I want to offer some specific ways that we should be changing the conversation.

  • Stop using the verb “commit” in reference to suicide. We generally reserve that verb for sins and crimes (they committed adultery; he committed a felony). If someone died by suicide, say that they died by suicide. In all likelihood, the best way to think of it is that they died because of the predictable progression of an untreated illness.
  • Stop using mental health diagnoses as insults. When you use a word like manic, bipolar, schizophrenic, or OCD to disparage behavior that you don’t like (even when it is your own), you extend the stigma around mental illness.
  • Spread the most fundamental message about mental health: recovery is possible.
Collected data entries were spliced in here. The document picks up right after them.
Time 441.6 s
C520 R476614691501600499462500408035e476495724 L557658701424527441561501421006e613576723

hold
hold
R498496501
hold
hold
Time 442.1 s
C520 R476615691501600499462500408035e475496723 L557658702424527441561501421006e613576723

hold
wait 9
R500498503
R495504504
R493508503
With a good diagnosis and treatment plan, most people with a mental health episode live happy and productive lives. Some math for you: 20-25% of the population has a mental health issue each year, and less than 6% of the population falls into the category of those with a severe, persistent, mental illness. That means that 15-19% of the general population is living well with a mental illness. And that means that more than 2/3 of people who have a mental health episode recover sufficiently to return to work or school.
  • In this Jubilee Year of Mercy, we should let mercy pervade our language, our thinking, and our relationships. Although it is crucial to continue to teach that suicide is a grave, objective, moral evil, we should hope that those who die by suicide did not choose it freely. Let’s be careful to share the hope of God’s mercy with those they have left behind.
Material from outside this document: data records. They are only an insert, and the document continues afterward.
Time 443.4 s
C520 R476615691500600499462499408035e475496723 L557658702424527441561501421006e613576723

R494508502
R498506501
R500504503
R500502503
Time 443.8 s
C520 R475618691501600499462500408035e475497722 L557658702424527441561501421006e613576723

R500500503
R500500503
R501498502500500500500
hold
If you or someone you know needs immediate help with suicidal thoughts, call the suicide prevention lifeline at 800-273-8255 (800-273-TALK) or visit their website to chat online or seek information. If you are looking for ongoing support for someone with a mental illness or for family and friends of those with a mental illness, check out NAMI. They probably have an education program or a support group (or both!) near you that could help.
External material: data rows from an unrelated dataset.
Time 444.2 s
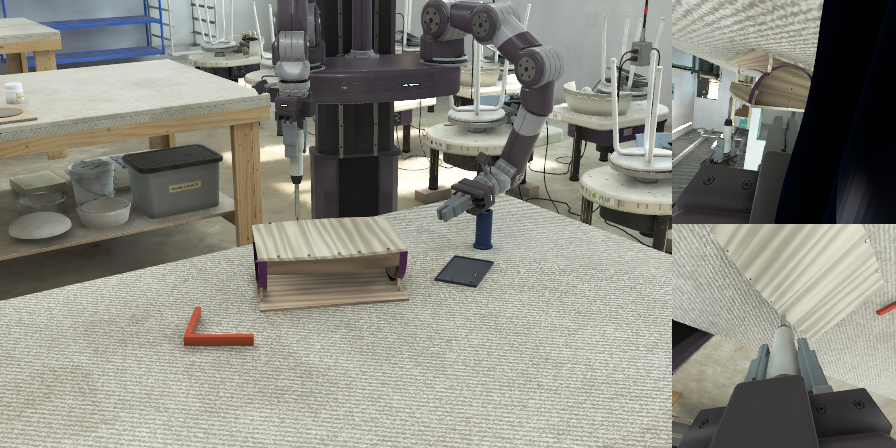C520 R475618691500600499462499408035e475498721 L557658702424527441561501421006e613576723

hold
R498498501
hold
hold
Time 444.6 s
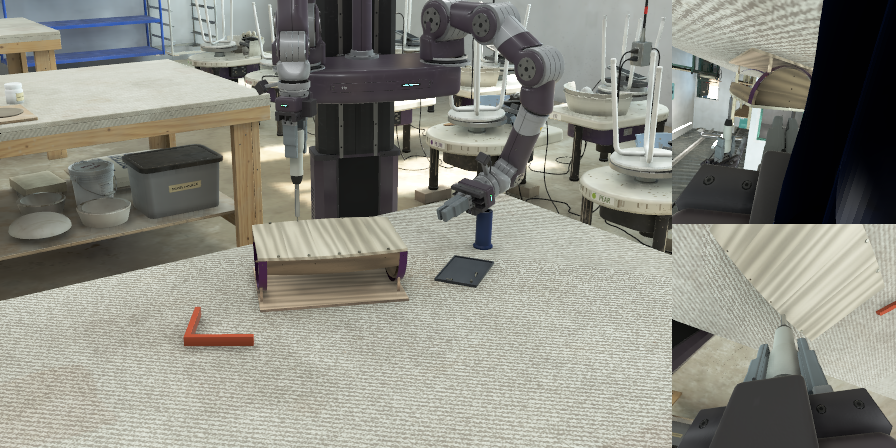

Remember that if there are 5 or more adults in a room, one of them is likely living with a mental health issue. And it is almost certain that at least one has a close friend or family member who has a mental health issue. Let’s all strive to speak with kindness and compassion, in ways that understand these as health issues that need treatment and support, not as moral failings. This will go a long way both toward embodying the Year of Mercy and toward creating a culture where it is easier to seek help in times of mental health challenges.